Personal information
- Date of birth: 8 November 2004 (age 21)
- Place of birth: Belgium
- Height: 1.87 m (6 ft 2 in)
- Position: Centre-back

Team information
- Current team: Westerlo
- Number: 4

Youth career
- 0000–2022: Anderlecht

Senior career*
- Years: Team / Apps / (Gls)
- 2022–2025: RSCA Futures / 49 / (2)
- 2024–2025: Anderlecht / 2 / (0)
- 2025–: Westerlo / 16 / (0)

International career^{‡}
- 2025–: Belgium U21 / 2 / (0)

= Amando Lapage =

Belgian footballer

Amando Lapage (born 8 November 2004) is a Belgian professional footballer who plays as a centre-back for Belgian Pro League club Westerlo.

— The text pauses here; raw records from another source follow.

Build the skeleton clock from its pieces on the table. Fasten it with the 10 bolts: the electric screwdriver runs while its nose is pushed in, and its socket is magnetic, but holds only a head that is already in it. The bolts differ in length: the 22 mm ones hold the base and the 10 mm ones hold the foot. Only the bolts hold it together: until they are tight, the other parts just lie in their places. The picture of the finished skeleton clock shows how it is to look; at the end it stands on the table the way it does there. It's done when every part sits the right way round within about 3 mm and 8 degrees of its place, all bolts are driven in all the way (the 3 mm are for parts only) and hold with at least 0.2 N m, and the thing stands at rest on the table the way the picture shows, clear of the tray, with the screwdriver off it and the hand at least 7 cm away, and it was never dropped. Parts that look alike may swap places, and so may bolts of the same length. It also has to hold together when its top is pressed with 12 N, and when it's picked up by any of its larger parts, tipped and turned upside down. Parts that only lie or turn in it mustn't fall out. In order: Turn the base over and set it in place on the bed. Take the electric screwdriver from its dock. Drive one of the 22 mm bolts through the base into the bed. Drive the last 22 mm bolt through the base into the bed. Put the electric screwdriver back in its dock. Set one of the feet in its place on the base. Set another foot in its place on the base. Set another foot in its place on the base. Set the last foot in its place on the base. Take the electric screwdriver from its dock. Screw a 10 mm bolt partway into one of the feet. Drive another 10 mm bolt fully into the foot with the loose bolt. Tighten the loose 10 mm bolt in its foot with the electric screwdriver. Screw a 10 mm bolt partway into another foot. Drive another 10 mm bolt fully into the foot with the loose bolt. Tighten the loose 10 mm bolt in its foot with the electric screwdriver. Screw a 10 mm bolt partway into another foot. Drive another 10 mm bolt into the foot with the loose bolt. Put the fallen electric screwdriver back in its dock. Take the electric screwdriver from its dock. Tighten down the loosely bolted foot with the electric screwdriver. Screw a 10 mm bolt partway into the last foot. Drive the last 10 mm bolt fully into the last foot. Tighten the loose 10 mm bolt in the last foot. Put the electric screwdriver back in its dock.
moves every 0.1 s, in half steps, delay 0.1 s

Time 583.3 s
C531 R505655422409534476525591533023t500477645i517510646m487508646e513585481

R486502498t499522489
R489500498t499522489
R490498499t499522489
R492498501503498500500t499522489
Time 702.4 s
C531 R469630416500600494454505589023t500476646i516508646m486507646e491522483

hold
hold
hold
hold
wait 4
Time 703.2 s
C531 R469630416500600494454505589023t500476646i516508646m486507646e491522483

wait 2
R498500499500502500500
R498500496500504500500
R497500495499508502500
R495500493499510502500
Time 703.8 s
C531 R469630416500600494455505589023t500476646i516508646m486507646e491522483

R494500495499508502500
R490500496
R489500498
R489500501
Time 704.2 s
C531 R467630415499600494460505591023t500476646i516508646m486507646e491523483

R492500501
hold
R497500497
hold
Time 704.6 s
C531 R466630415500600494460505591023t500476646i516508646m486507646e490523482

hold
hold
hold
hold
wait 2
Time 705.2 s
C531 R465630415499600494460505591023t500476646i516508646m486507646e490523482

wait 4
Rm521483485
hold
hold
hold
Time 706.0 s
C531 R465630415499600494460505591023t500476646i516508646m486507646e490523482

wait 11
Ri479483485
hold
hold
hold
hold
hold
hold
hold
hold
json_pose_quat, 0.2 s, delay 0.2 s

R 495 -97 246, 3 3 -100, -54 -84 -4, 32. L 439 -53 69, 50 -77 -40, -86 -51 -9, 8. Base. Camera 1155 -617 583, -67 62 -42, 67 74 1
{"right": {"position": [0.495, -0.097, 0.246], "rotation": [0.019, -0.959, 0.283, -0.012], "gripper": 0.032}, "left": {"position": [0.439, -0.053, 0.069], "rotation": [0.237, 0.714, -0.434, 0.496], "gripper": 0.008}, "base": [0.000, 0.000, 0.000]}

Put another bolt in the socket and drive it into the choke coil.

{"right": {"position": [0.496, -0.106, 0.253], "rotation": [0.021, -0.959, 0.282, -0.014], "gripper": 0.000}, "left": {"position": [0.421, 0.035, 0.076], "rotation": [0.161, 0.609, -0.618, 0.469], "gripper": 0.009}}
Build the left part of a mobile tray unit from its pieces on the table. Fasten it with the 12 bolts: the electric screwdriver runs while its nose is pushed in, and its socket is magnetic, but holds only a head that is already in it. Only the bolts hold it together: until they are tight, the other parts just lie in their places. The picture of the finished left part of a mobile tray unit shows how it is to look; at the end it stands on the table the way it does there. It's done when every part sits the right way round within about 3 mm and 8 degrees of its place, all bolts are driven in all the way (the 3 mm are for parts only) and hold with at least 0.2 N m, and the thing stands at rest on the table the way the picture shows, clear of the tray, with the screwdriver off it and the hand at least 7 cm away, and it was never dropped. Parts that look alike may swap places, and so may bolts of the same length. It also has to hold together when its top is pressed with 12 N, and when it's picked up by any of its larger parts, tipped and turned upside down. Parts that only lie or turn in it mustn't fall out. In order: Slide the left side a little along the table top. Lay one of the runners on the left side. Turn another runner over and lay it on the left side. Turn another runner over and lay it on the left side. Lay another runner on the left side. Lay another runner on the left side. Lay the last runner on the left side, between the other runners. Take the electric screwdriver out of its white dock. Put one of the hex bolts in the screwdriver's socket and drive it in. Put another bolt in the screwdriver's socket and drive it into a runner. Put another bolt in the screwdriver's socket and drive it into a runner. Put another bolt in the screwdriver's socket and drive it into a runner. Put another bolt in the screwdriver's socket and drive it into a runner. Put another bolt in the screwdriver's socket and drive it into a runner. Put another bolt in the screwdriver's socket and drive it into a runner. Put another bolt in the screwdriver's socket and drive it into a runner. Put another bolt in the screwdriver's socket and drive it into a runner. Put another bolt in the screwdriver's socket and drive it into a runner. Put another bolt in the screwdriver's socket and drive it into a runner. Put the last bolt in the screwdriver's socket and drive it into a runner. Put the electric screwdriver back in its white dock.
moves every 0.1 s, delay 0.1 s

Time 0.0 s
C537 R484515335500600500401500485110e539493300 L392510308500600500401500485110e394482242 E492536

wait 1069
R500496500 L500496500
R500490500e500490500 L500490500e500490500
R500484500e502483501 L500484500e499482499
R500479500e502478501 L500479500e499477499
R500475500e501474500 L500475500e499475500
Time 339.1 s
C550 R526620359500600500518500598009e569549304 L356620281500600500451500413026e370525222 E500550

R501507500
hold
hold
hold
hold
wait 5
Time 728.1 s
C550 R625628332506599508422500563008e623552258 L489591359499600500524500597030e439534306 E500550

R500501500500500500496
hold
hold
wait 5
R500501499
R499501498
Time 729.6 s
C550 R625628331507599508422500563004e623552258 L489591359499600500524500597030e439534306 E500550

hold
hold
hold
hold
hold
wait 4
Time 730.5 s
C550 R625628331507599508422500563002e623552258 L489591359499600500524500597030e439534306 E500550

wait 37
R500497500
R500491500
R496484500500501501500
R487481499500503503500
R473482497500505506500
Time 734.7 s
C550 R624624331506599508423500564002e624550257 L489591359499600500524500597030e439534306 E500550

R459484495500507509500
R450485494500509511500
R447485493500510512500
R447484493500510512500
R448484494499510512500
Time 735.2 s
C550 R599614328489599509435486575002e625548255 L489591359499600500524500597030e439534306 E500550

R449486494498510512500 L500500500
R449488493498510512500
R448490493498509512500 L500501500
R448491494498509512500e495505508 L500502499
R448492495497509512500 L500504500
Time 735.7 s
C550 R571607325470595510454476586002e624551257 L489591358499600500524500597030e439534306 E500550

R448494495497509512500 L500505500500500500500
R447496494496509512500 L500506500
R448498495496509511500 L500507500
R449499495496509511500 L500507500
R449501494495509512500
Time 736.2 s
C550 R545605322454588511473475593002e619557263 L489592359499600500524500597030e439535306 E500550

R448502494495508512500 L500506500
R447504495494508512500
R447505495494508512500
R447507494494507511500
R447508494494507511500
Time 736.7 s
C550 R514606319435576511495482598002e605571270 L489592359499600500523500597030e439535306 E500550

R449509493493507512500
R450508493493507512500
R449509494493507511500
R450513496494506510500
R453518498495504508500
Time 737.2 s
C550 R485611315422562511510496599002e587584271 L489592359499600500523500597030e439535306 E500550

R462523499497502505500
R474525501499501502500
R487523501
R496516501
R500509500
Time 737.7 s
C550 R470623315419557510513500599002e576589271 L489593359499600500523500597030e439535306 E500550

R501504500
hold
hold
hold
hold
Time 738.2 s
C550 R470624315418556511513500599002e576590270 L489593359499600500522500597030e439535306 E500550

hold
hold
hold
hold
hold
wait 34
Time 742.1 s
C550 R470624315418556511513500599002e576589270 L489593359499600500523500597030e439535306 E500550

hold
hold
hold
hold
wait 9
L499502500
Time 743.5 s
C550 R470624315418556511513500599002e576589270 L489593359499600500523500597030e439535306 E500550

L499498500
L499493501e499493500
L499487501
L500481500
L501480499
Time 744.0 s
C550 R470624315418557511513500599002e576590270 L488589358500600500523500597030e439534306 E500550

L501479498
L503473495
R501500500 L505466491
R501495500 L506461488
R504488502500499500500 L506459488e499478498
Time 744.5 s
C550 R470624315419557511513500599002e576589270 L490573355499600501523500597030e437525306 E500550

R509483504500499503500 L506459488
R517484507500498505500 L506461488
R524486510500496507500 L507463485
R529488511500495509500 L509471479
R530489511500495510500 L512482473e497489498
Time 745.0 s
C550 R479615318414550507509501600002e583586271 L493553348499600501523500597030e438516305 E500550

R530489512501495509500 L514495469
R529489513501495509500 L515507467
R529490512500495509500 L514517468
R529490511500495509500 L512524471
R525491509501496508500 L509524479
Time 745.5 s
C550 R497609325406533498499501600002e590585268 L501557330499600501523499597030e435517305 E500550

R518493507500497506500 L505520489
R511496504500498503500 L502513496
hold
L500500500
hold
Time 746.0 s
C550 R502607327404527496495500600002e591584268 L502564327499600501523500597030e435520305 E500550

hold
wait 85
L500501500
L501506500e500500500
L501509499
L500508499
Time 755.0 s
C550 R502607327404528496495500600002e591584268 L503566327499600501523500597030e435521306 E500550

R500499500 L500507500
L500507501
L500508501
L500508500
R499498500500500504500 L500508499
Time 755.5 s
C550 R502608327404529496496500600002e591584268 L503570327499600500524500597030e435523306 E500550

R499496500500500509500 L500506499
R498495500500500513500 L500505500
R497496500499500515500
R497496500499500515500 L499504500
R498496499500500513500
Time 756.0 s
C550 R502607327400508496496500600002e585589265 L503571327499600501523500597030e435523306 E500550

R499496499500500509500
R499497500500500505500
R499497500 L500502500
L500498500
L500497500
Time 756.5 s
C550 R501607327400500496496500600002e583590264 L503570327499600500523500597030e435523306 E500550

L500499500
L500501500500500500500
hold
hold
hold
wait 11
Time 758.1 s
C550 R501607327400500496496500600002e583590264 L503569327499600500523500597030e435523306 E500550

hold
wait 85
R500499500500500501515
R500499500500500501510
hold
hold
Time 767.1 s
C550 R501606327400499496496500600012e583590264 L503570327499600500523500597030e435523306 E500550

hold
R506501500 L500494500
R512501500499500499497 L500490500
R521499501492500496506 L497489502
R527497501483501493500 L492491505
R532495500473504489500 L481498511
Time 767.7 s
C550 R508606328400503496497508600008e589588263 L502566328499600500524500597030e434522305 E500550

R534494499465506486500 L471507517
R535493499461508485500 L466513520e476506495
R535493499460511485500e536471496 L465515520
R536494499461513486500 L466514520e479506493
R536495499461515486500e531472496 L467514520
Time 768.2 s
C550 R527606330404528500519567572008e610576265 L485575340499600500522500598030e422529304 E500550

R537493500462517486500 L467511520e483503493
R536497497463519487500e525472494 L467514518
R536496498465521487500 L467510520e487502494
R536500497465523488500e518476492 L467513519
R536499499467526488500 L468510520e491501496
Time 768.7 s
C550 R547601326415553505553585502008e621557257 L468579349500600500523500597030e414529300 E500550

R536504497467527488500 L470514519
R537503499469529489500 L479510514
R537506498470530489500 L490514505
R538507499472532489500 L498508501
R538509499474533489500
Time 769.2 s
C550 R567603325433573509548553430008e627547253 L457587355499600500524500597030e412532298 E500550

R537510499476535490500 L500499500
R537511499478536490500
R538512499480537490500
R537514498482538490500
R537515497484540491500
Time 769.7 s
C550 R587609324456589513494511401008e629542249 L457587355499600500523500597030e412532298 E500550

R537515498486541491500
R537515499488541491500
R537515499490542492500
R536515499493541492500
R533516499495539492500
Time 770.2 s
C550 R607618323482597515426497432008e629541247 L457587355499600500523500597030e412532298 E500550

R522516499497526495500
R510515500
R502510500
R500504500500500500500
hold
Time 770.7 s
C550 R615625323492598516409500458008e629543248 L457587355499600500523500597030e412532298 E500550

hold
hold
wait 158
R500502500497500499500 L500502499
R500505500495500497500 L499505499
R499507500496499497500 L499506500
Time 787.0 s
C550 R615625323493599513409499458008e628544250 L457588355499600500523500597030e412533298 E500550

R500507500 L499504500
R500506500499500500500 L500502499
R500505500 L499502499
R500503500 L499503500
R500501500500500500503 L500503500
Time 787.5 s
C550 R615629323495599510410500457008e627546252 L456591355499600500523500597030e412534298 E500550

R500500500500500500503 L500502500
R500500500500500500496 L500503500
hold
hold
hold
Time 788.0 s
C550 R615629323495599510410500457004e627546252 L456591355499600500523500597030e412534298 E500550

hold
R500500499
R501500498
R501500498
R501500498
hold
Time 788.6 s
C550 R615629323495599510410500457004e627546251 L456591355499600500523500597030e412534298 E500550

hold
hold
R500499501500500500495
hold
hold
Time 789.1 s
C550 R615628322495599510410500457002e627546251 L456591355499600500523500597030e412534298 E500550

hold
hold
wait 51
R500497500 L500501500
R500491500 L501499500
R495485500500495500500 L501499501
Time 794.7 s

Lapage is the grandson of Paul Van Himst, club icon of Anderlecht and the Belgian National team.

==Career==
Lapage is a youth exponent of Anderlecht, signing his first contract in May 2022. Featuring in the RSCA Futures squad in the Challenger Pro League, Lapage made his professional first-team debut as a substitute on 31 October 2024 in a 4-0 Belgian Cup win at Tubize-Braine.

The following weekend, he was handed a league debut as substitute in a 4–0 Belgian Pro League home win against Kortrijk on 3 November 2024.

On 4 February 2025, Lapage signed a four-and-a-half-year contract with Westerlo.